Wake dive eat dive eat dive eat dive eat sleep.
Repeat!
For divaholics only? Quite possibly!
But it's also about experiencing the glorious spectacle of the Sun arising and a'setting at the bookends of the day. The pre-dawn darkness ebbs away and our special part of the World slowly awakens, but the silence remains - no roosters or lawnmowers out here!
The crew stirs down below, the divers are a little slower off the mark... until the boat's generator kicks into action - then, we're definitely into the day. A quick cuppa, then into the dinghy for the Dawn Dive.
The cool water snaking into every nook and cranny in the wetsuit expels any last trace of sleepiness. The colours, at first muted, steadily increase in radiance as the Sun creeps higher into the sky, sending shafts of light ever deeper into 'the bathtub'.
To have such an experience on a daytrip would mean an early start indeed!
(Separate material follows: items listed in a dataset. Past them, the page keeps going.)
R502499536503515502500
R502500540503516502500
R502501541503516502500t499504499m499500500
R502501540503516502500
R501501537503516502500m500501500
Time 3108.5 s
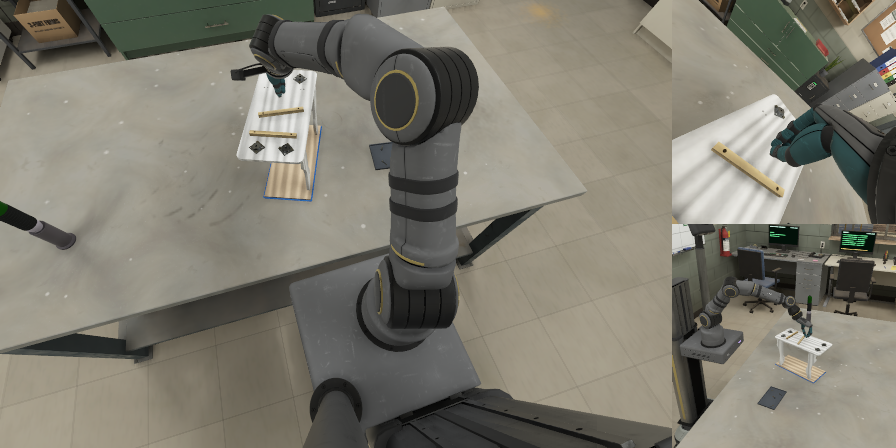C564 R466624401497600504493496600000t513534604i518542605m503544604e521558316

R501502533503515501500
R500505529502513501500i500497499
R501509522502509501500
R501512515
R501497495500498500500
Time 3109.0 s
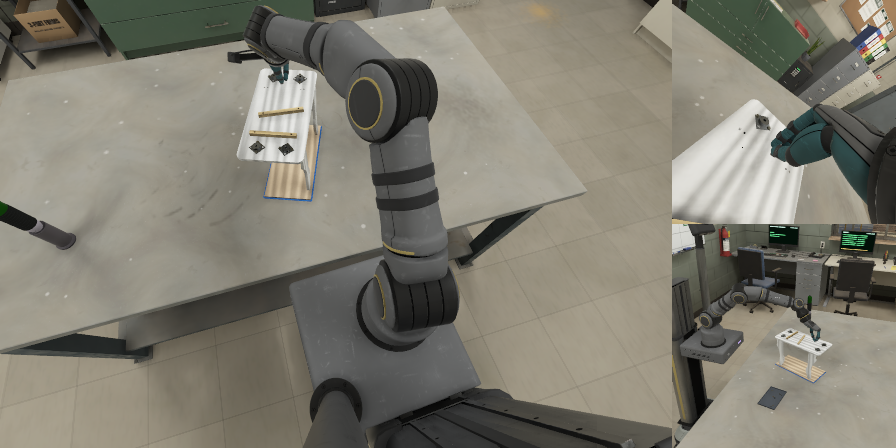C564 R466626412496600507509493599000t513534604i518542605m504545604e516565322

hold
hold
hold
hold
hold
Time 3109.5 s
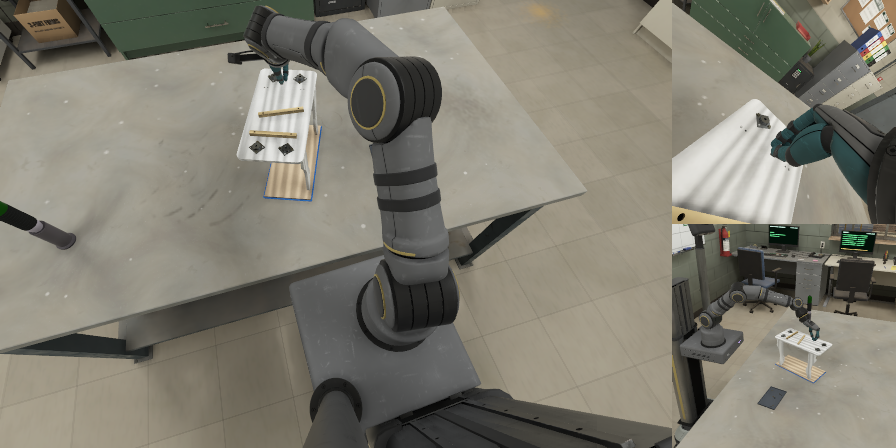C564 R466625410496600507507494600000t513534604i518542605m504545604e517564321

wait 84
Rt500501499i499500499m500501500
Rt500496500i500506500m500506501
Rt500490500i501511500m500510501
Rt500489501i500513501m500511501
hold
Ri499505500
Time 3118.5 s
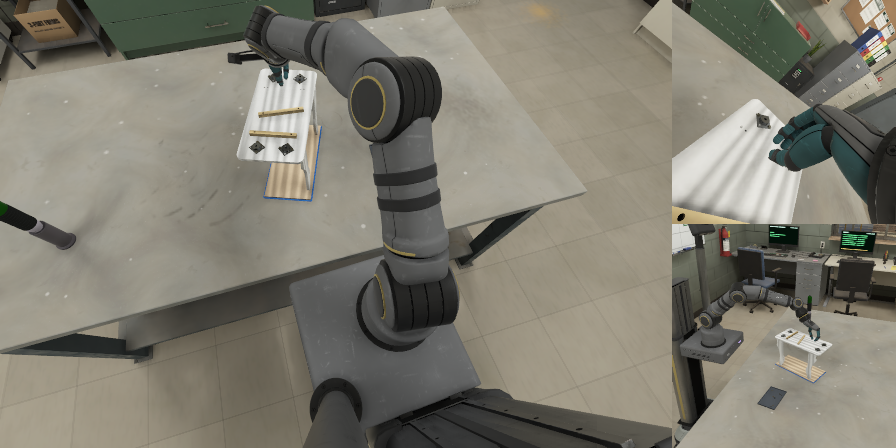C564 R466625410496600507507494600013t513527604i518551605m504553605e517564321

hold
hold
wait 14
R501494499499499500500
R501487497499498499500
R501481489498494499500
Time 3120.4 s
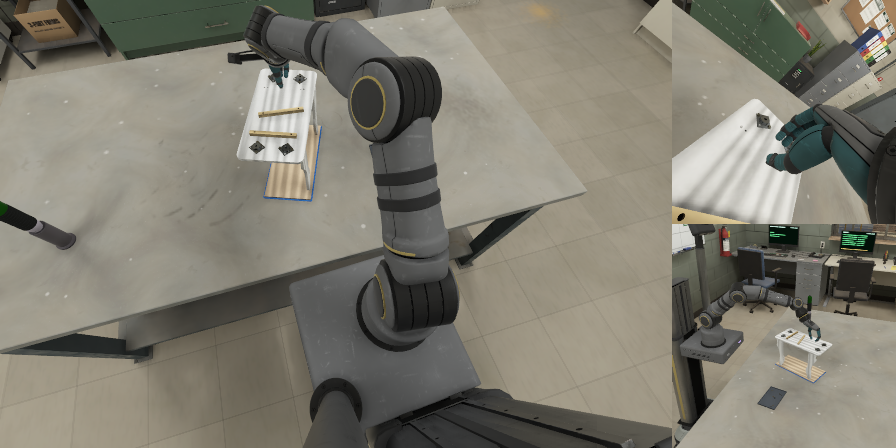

Back aboard the mothership the breakfast conversation is punctuated with recollections of sights just seen and of similar sights seen elsewhere. When a bunch of divers get together, there's never a shortage of stories - some true, some truer! And there's always a comment along the lines that 'it sure beats sitting in peak hour traffic' - just as a reminder (in case anyone was to need one) that there are far worse places to be.
A leisurely cruise takes us to the next dive site - the Sun is climbing ever higher and the sunlight penetrates ever deeper, increasing the pulse of activity beneath the water's shimmering surface. The daytime feeders are out in force now, from the swarms of small plankton feeders to the apex of the predator pyramid.
Back to the mothership and it's time to eat again. Lunch, more stories and perhaps a siesta as we move to the next dive site.
Each dive is different; even at the same site the mid-afternoon experience can be dramatically different from that of the mid-morning dive. Mantas appear when you don't expect them to, and don't appear when you do! On a liveaboard there's the flexibility to mosey around different dive sites to find those that best suit our desires - a luxury not often afforded by daytrip schedules.
After the dazzling sunset...the piece de resistance for liveaboards. You can go on a night dive, get out of the water and under a nice warm shower, then sit down to dinner; all in the time it would take a dayboat to get half way back to shore.
Am I now a fan of liveaboards? You bet!